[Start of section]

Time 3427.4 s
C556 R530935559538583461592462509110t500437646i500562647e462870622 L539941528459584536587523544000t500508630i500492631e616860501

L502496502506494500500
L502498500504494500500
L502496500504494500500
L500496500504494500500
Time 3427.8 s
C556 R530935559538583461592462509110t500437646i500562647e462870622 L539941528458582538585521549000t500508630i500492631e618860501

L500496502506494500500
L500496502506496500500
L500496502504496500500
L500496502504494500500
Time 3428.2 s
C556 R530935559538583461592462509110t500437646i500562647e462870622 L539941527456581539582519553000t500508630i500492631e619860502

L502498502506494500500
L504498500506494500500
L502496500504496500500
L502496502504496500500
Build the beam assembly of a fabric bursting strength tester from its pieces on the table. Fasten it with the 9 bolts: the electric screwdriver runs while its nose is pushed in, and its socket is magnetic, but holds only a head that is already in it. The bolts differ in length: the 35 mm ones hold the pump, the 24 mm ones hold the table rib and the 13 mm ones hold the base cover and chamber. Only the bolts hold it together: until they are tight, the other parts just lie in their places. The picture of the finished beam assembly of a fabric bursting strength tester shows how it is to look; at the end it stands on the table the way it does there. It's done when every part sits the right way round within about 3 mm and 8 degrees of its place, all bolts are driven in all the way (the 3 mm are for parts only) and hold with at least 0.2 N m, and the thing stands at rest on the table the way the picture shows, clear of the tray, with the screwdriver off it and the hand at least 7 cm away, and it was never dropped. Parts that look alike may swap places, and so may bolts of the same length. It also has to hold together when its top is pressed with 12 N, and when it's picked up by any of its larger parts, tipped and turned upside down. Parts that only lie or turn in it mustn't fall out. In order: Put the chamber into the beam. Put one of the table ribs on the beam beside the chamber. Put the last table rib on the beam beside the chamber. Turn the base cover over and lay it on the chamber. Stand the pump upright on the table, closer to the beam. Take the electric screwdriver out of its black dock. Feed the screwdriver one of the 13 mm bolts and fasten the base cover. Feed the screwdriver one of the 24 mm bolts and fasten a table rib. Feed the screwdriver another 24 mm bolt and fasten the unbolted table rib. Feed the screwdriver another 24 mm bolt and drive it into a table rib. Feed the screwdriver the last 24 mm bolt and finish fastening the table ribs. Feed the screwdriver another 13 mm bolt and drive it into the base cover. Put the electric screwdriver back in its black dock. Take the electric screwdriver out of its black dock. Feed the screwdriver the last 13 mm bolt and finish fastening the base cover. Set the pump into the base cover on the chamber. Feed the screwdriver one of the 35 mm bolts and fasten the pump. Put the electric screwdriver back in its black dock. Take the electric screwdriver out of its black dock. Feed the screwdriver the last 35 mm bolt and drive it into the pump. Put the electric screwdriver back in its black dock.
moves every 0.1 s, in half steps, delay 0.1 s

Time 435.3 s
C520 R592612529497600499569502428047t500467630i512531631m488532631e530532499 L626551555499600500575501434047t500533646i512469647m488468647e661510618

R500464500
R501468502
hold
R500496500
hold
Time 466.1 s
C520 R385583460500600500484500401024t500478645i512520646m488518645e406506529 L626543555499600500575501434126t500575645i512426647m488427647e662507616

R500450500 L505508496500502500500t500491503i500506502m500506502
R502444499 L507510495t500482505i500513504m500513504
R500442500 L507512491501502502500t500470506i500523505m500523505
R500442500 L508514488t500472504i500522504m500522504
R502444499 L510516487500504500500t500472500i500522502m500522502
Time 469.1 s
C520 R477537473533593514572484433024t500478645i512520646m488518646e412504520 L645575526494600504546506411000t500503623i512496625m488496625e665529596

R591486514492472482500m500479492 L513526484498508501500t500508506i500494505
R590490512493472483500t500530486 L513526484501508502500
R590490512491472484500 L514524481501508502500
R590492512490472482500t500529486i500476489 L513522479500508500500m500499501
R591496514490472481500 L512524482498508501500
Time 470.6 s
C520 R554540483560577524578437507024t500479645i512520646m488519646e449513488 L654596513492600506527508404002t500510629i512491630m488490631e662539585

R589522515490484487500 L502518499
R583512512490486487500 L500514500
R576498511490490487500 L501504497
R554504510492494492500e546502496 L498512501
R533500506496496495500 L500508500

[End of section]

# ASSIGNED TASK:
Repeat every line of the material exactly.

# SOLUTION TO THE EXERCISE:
Time 3427.4 s
C556 R530935559538583461592462509110t500437646i500562647e462870622 L539941528459584536587523544000t500508630i500492631e616860501

L502496502506494500500
L502498500504494500500
L502496500504494500500
L500496500504494500500
Time 3427.8 s
C556 R530935559538583461592462509110t500437646i500562647e462870622 L539941528458582538585521549000t500508630i500492631e618860501

L500496502506494500500
L500496502506496500500
L500496502504496500500
L500496502504494500500
Time 3428.2 s
C556 R530935559538583461592462509110t500437646i500562647e462870622 L539941527456581539582519553000t500508630i500492631e619860502

L502498502506494500500
L504498500506494500500
L502496500504496500500
L502496502504496500500
Build the beam assembly of a fabric bursting strength tester from its pieces on the table. Fasten it with the 9 bolts: the electric screwdriver runs while its nose is pushed in, and its socket is magnetic, but holds only a head that is already in it. The bolts differ in length: the 35 mm ones hold the pump, the 24 mm ones hold the table rib and the 13 mm ones hold the base cover and chamber. Only the bolts hold it together: until they are tight, the other parts just lie in their places. The picture of the finished beam assembly of a fabric bursting strength tester shows how it is to look; at the end it stands on the table the way it does there. It's done when every part sits the right way round within about 3 mm and 8 degrees of its place, all bolts are driven in all the way (the 3 mm are for parts only) and hold with at least 0.2 N m, and the thing stands at rest on the table the way the picture shows, clear of the tray, with the screwdriver off it and the hand at least 7 cm away, and it was never dropped. Parts that look alike may swap places, and so may bolts of the same length. It also has to hold together when its top is pressed with 12 N, and when it's picked up by any of its larger parts, tipped and turned upside down. Parts that only lie or turn in it mustn't fall out. In order: Put the chamber into the beam. Put one of the table ribs on the beam beside the chamber. Put the last table rib on the beam beside the chamber. Turn the base cover over and lay it on the chamber. Stand the pump upright on the table, closer to the beam. Take the electric screwdriver out of its black dock. Feed the screwdriver one of the 13 mm bolts and fasten the base cover. Feed the screwdriver one of the 24 mm bolts and fasten a table rib. Feed the screwdriver another 24 mm bolt and fasten the unbolted table rib. Feed the screwdriver another 24 mm bolt and drive it into a table rib. Feed the screwdriver the last 24 mm bolt and finish fastening the table ribs. Feed the screwdriver another 13 mm bolt and drive it into the base cover. Put the electric screwdriver back in its black dock. Take the electric screwdriver out of its black dock. Feed the screwdriver the last 13 mm bolt and finish fastening the base cover. Set the pump into the base cover on the chamber. Feed the screwdriver one of the 35 mm bolts and fasten the pump. Put the electric screwdriver back in its black dock. Take the electric screwdriver out of its black dock. Feed the screwdriver the last 35 mm bolt and drive it into the pump. Put the electric screwdriver back in its black dock.
moves every 0.1 s, in half steps, delay 0.1 s

Time 435.3 s
C520 R592612529497600499569502428047t500467630i512531631m488532631e530532499 L626551555499600500575501434047t500533646i512469647m488468647e661510618

R500464500
R501468502
hold
R500496500
hold
Time 466.1 s
C520 R385583460500600500484500401024t500478645i512520646m488518645e406506529 L626543555499600500575501434126t500575645i512426647m488427647e662507616

R500450500 L505508496500502500500t500491503i500506502m500506502
R502444499 L507510495t500482505i500513504m500513504
R500442500 L507512491501502502500t500470506i500523505m500523505
R500442500 L508514488t500472504i500522504m500522504
R502444499 L510516487500504500500t500472500i500522502m500522502
Time 469.1 s
C520 R477537473533593514572484433024t500478645i512520646m488518646e412504520 L645575526494600504546506411000t500503623i512496625m488496625e665529596

R591486514492472482500m500479492 L513526484498508501500t500508506i500494505
R590490512493472483500t500530486 L513526484501508502500
R590490512491472484500 L514524481501508502500
R590492512490472482500t500529486i500476489 L513522479500508500500m500499501
R591496514490472481500 L512524482498508501500
Time 470.6 s
C520 R554540483560577524578437507024t500479645i512520646m488519646e449513488 L654596513492600506527508404002t500510629i512491630m488490631e662539585

R589522515490484487500 L502518499
R583512512490486487500 L500514500
R576498511490490487500 L501504497
R554504510492494492500e546502496 L498512501
R533500506496496495500 L500508500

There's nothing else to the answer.